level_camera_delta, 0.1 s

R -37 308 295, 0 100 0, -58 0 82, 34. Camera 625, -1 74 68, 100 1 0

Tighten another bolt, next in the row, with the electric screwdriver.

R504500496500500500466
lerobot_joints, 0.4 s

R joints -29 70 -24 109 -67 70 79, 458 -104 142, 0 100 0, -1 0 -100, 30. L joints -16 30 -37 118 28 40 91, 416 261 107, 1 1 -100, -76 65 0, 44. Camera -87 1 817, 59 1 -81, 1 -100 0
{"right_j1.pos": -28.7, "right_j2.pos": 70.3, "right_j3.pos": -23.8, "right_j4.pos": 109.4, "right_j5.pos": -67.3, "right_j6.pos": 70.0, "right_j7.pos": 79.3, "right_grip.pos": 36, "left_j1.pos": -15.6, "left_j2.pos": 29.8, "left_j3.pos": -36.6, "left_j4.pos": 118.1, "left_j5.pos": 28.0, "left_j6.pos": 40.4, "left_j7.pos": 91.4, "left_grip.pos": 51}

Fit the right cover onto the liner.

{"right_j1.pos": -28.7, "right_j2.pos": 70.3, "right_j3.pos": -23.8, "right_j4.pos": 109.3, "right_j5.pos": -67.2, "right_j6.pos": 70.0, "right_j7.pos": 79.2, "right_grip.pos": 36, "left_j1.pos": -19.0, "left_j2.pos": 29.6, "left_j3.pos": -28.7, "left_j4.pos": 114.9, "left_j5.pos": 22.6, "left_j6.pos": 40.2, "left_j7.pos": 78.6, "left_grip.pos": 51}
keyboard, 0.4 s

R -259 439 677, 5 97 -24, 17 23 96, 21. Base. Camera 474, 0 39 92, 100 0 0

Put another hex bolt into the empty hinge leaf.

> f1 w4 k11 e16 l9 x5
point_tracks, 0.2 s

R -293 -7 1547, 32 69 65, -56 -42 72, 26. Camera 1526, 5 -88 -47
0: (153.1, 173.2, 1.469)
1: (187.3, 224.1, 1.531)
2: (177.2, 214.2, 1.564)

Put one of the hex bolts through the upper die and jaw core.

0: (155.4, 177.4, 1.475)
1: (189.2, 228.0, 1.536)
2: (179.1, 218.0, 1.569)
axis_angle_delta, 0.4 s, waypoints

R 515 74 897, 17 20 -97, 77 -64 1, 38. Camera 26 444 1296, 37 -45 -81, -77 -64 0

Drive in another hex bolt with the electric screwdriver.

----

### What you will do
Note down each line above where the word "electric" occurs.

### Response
Tighten another bolt, next in the row, with the electric screwdriver.
Drive in another hex bolt with the electric screwdriver.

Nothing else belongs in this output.